Uma linha enevoada
   
 
 
 

Já por várias semanas, temos olhado para os Dez mandamentos - especificamente, a correlação entre os cinco primeiros, inscritos em uma tábua, e os outros cinco, inscritos na segunda tábua. Vimos como o Sexto mandamento, "Não Matarás", é na verdade apenas outra forma de dizer "Eu sou o Senhor teu D'us"; como o sétimo mandamento espelha o segundo, que o oitavo está enraizado no terceiro, e assim por diante.

Isso nos leva ao quinto e ao décimo mandamento. Qual é a conexão entre eles? Eis o que diz o Midrash:

Está escrito: "Honra teu pai e tua mãe", e correspondendo a isso, está escrito: "Não cobiçarás." Isso é para ensinar-nos que a pessoa que cobiça terminará por ter um filho que amaldiçoa seu pai e sua mãe, e que honra alguém que não é seu [verdadeiro] pai.

Nos primeiros quatro grupos de mandamentos, vimos que a conexão é mais profunda - ao ponto de os dois mandamentos em cada "grupo" serem considerados como duas expressões do mesmo princípio. Estou portanto convencido que uma conexão similar está implícita nas palavras do Midrash acima mencionadas, embora eu tenha ainda de descobrir isso.

Enquanto isso, vamos discutir alguns paralelos que podem ser discernidos dos ditos dos Sábios e mestres chassídicos sobre estes dois mandamentos.

Como regra, os cinco mandamentos na primeira tábua falam de assuntos "entre o homem e D'us", ao passo que o segundo governa o relacionamento entre "o homem e seu semelhante". O quinto e o décimo mandamentos, entretanto, parecem exceções a esta regra.

"Honra teu pai e tua mãe" parece uma lei puramente social. Quanto ao décimo, "Não cobiçar a casa do próximo... Não cobiçar a mulher do próximo", isso não fala do caso no qual a pessoa age como resultado do desejo de quem cobiça - esta seria uma transgressão do oitavo mandamento (Não roubarás) ou do sétimo (Não cometerás adultério). Portanto, não é aparente que algo de prejudicial foi feito para o "próximo" em questão. De fato, sei que alguns proprietários de casas para quem o objetivo primordial para construir sua casa foi que ela seria cobiçada pelos vizinhos. Desejar o que não pertence a você parece mais um pecado contra D'us (mostrando insatisfação com aquilo que Ele lhe concedeu) ou contra si mesmo (azedando as bênçãos da vida com esforços mal dirigidos) que contra o próximo.

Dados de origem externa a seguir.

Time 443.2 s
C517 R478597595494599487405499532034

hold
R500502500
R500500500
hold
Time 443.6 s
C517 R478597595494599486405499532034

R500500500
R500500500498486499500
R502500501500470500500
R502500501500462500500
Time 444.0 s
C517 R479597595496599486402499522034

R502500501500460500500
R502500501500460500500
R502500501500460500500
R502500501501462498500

Talvez, então, "Honra teu pai" realmente pertença à segunda tábua, e "Não cobiçar" deveria ter sido escrito na primeira?


Há dois ensinamentos chassídicos os quais, acredito, lançam alguma luz sobre estes dois mandamentos "mal colocados".

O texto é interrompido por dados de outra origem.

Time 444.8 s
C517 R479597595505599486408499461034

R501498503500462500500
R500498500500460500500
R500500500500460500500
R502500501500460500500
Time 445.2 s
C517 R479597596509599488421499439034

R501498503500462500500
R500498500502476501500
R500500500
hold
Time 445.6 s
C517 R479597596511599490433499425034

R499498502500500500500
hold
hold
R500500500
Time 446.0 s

Os antigos filósofos formularam uma regra segundo a qual "uma coisa finita não pode possuir uma qualidade infinita". Mas os mestres chassídicos enfatizam que o ser humano (portanto, algo finito) viola esta lei ao possuir o infinito poder da procriação - o poder de produzir filhos, que por sua vez darão à luz mais filhos, ad infinitum. (A finidade do universo físico no tempo e no espaço podem impor limites externos, mas o potencial em si é infinito).É por esta razão que um casamento é chamado de "um edifício eterno" e a união matrimonial é considerada a mais divina das realizações humanas.

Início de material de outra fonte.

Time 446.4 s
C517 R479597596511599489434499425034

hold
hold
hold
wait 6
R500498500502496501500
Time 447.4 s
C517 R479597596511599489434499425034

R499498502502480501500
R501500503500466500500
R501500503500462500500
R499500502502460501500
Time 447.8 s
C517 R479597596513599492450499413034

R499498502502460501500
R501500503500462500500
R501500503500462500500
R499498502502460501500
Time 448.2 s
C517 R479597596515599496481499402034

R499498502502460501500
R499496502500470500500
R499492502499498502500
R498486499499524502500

O segundo ensinamento chassídico diz respeito ao poder do pensamento. O plano físico no qual nós interagimos uns com os outros - dizem os mestres chassídicos - é apenas a camada mais externa da realidade, por trás da qual jaz uma sucessão de seres mais profundos e espirituais, sobre os quais também afetamos e somos afetados pelos atos das almas do próximo. Aquilo que dizemos e mesmo aquilo que pensamos uns sobre os outros tem um efeito profundo - mesmo se jamais levar à ação, e mesmo se a pessoa sobre quem se pensa ou fala permanece sem saber o que seu próximo pensou ou falou sobre ela.

Em outras palavras, honrar seu pai e mãe significa honrar o que há de divino no homem (que é aquilo que faz deles seu pai ou mãe), e abster-se de cobiçar, mesmo que apenas em pensamento, aquilo que por direito é de seu próximo, significa reconhecer que seu relacionamento com ele vai além do plano físico e visível, para incluir seu ser espiritual e sua alma.

Portanto, embora as duas tábuas delineiem os respectivos reinos do humano e do divino, o mandamento conclusivo em cada tábua demonstra que a linha entre eles é bem menos clara e rígida do que poderíamos supor.